Девять лет назад я понял, что в Германии мне и моим парням нечего делать, что там стало просторно для трусости, вероломства и скаредности. А мы холодны на поле боя и вскипаем, когда нам не платят.
Кроме того, эти немцы называли нас зобастыми чертями и белыми неграми, хотя ни зобастых, ни альбиносов среди нас не было, а были все такие парни, что один мог отдубасить троих уроженцев колбасного края.
Нам все это обрыдло, и мы подались сюда. Когда деньги в руках — не все ли равно, какое небо над головой?
И вот я здесь и даже немного стал понимать этих людей (до конца их, по-видимому, и сам господь бог не понимает).
У них холодные зимы, жгучие лета и в крови то мороз, то огонь. Они верны, как немцы, но более безрассудны и яростны в драке.
Но самое поразительное — их смерть.
Когда умирает испанец, это ужасно. Я не видел более достойного жалости зрелища. Он мужествен и жесток, но тут он дрожит и целует ковчежец с мощами. У них, да еще у тех, что на юг от реки По, беспощадный и неумолимый бог, чистилище и пламя. Когда умирает швейцарец, немец или француз-гугенот, он умирает терпеливо, ибо надеется на милосердие, раз уж он раскаялся.
А эти умирают спокойно, — за них заступается божья матерь, — так спокойно, будто у них закадычные отношения и с богом, и с чертом. И мне кажется, что они не очень-то верят в то и другое. Вслух я этого, конечно, не скажу: слишком уж смердит на земле паленым.

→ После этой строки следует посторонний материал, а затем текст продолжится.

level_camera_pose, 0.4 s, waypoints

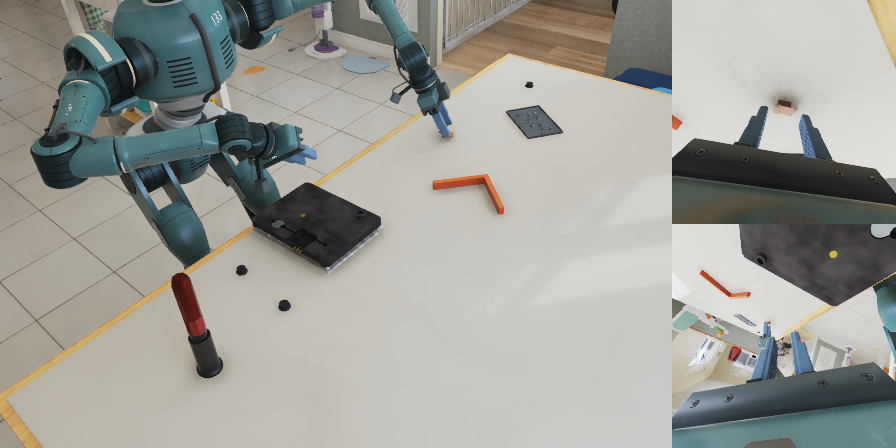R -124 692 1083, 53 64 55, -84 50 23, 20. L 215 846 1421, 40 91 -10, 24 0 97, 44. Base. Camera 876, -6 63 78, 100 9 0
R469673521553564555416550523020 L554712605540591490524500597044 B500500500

Я не видел более незлобивого, добродушного и компанейского народа. И я не встречал худших правителей, чем те, что стоят над ним. Они взяли худшее у Литвы и шляхты, не польстившись на их достоинства и потеряв свои.
106
загоновая шляхта — мелкопоместная; иногда — шляхта, имевшая землю, но не имевшая слуг; зачастую, сама была чем-то вроде воинов-слуг у богатых дворян; зависела от них и в случае чего должна была помогать им; в частности, когда хозяин шел в «наезд» (набег)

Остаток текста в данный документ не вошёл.